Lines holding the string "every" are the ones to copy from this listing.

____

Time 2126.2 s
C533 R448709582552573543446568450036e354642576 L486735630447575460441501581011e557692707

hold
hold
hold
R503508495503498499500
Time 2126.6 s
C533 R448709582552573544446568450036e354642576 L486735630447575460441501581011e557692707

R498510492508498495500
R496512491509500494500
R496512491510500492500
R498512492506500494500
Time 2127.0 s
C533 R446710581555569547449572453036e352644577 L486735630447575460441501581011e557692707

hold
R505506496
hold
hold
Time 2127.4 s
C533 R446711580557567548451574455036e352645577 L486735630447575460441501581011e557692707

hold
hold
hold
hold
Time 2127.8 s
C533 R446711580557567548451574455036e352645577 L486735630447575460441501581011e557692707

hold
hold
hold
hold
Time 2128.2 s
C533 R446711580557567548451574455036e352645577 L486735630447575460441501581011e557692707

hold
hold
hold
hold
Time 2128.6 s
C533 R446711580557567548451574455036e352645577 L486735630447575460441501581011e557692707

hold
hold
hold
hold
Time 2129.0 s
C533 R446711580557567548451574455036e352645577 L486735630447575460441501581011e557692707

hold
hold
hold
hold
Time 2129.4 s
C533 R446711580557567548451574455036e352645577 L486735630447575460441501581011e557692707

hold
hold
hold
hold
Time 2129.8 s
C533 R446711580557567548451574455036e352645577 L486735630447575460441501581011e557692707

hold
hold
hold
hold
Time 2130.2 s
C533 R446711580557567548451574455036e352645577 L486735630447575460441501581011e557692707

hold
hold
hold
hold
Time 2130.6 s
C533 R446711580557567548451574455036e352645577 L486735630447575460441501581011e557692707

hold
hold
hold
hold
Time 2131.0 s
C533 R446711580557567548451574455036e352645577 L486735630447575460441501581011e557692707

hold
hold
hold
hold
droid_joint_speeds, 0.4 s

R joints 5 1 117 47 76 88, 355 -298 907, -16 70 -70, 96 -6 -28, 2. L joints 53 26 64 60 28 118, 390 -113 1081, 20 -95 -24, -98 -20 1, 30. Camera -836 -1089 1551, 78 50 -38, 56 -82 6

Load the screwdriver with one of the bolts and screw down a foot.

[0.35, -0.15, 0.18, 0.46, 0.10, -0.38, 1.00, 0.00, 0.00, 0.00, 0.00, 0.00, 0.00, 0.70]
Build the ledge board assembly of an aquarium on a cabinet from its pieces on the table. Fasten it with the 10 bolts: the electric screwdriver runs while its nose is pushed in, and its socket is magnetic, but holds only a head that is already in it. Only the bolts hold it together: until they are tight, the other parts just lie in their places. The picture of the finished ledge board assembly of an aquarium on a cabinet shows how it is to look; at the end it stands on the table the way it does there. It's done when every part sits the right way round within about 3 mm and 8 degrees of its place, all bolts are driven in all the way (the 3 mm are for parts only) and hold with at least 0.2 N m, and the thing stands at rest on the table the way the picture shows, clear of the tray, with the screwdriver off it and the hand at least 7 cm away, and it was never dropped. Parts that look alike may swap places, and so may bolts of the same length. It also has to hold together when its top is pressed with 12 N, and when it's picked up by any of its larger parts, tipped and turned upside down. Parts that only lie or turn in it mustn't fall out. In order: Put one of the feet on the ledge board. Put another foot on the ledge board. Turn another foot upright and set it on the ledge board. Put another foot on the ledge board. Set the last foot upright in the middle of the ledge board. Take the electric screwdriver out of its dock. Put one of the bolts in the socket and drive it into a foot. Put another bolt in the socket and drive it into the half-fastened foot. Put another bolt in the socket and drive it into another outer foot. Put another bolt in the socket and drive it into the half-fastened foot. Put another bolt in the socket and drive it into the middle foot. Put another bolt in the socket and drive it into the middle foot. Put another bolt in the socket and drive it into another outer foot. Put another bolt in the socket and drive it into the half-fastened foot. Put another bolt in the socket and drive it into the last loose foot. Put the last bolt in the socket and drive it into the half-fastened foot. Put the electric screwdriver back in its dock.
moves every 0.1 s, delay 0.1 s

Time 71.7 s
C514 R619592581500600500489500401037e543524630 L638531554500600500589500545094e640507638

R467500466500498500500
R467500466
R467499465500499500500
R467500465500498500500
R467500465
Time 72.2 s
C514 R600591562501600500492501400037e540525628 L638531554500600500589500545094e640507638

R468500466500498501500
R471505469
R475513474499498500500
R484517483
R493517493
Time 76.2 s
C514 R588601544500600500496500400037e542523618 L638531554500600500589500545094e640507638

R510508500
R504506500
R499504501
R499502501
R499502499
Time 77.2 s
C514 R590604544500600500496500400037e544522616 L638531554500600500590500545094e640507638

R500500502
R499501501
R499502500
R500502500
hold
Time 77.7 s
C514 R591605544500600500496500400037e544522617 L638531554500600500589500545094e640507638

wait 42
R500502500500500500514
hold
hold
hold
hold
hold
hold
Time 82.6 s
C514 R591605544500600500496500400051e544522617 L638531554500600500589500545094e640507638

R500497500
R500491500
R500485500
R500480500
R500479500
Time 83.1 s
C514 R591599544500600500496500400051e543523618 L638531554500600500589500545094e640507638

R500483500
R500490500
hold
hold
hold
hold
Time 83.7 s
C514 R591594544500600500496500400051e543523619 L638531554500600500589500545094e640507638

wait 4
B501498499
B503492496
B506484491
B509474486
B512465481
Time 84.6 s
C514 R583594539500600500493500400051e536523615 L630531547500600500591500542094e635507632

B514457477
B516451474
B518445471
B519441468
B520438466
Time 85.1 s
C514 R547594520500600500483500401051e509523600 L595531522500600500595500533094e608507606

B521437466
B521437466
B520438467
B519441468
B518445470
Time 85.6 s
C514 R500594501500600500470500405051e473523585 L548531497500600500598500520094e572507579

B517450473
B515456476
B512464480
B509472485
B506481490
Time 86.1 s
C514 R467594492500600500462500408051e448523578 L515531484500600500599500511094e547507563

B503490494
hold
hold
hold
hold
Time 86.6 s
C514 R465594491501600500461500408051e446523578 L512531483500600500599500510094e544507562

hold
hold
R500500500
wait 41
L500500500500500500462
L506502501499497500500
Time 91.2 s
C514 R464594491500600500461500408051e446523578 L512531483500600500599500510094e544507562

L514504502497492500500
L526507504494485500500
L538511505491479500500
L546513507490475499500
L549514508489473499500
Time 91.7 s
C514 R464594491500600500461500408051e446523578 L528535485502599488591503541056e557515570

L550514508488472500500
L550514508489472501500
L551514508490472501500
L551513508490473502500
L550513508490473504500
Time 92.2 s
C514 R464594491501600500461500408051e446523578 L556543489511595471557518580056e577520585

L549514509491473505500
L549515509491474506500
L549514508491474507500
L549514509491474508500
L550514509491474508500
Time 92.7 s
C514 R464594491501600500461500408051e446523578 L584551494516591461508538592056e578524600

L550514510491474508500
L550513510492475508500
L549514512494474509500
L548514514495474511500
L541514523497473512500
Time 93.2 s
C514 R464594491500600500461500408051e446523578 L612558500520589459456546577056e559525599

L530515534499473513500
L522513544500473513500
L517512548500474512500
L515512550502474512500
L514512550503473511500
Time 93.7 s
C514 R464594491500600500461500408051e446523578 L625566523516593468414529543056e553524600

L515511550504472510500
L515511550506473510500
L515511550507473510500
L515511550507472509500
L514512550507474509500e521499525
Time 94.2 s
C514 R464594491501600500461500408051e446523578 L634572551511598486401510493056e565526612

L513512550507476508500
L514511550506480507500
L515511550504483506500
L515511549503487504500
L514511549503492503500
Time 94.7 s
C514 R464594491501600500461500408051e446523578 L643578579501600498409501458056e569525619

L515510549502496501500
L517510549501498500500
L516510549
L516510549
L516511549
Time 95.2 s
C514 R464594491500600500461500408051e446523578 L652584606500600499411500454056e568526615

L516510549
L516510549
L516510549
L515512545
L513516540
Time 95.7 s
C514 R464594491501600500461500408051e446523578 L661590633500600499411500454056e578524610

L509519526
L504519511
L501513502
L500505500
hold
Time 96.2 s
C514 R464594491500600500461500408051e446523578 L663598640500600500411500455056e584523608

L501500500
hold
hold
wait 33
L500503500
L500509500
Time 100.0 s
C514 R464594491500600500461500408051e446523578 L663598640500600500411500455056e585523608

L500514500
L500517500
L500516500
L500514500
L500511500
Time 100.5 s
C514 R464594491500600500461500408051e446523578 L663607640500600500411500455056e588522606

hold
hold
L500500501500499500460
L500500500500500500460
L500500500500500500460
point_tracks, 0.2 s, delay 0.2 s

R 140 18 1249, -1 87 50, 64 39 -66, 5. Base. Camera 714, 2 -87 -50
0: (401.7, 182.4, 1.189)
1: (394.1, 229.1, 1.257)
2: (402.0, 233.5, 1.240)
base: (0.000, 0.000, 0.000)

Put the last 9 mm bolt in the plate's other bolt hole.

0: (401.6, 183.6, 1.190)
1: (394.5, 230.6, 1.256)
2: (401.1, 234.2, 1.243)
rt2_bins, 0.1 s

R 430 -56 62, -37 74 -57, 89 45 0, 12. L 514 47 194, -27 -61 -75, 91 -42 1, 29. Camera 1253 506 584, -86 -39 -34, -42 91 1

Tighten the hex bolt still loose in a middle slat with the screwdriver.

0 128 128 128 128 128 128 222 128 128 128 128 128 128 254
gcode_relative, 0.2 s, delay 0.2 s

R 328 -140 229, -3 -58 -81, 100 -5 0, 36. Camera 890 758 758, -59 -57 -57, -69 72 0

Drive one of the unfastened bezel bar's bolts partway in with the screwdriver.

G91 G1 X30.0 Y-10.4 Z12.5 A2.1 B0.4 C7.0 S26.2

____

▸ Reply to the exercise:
Build the ledge board assembly of an aquarium on a cabinet from its pieces on the table. Fasten it with the 10 bolts: the electric screwdriver runs while its nose is pushed in, and its socket is magnetic, but holds only a head that is already in it. Only the bolts hold it together: until they are tight, the other parts just lie in their places. The picture of the finished ledge board assembly of an aquarium on a cabinet shows how it is to look; at the end it stands on the table the way it does there. It's done when every part sits the right way round within about 3 mm and 8 degrees of its place, all bolts are driven in all the way (the 3 mm are for parts only) and hold with at least 0.2 N m, and the thing stands at rest on the table the way the picture shows, clear of the tray, with the screwdriver off it and the hand at least 7 cm away, and it was never dropped. Parts that look alike may swap places, and so may bolts of the same length. It also has to hold together when its top is pressed with 12 N, and when it's picked up by any of its larger parts, tipped and turned upside down. Parts that only lie or turn in it mustn't fall out. In order: Put one of the feet on the ledge board. Put another foot on the ledge board. Turn another foot upright and set it on the ledge board. Put another foot on the ledge board. Set the last foot upright in the middle of the ledge board. Take the electric screwdriver out of its dock. Put one of the bolts in the socket and drive it into a foot. Put another bolt in the socket and drive it into the half-fastened foot. Put another bolt in the socket and drive it into another outer foot. Put another bolt in the socket and drive it into the half-fastened foot. Put another bolt in the socket and drive it into the middle foot. Put another bolt in the socket and drive it into the middle foot. Put another bolt in the socket and drive it into another outer foot. Put another bolt in the socket and drive it into the half-fastened foot. Put another bolt in the socket and drive it into the last loose foot. Put the last bolt in the socket and drive it into the half-fastened foot. Put the electric screwdriver back in its dock.
moves every 0.1 s, delay 0.1 s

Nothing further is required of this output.